O termo “ablefaron” é estritamente um equívoco. Nesta síndrome, o desenvolvimento palpebral não está completamente ausente, mas sim “restrito”, com persistência da junção mucocutânea nas margens palpebrais superior e inferior. Hornblass e Reifler (1985) propuseram que os achados palpebrais nesta síndrome deveriam ser considerados como microblefaro [3].

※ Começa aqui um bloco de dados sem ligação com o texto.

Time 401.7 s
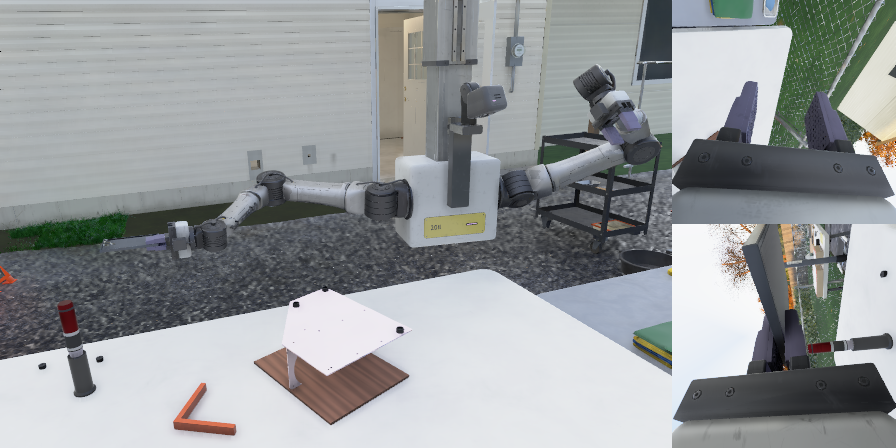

Existem apenas cerca de 20 casos relatados na literatura. Os sintomas oculares e orais são evidentes ao nascimento e podem ser detectados por ultrassonografia pré-natal. A função cognitiva e a expectativa de vida geralmente não são afetadas, mas a ceratopatia não tratada pode levar a deficiência visual ao longo da vida.
A maioria dos casos ocorre por mutação esporádica (isolada). No entanto, também há relatos de herança autossômica dominante, com casos confirmados de transmissão entre pai e filha.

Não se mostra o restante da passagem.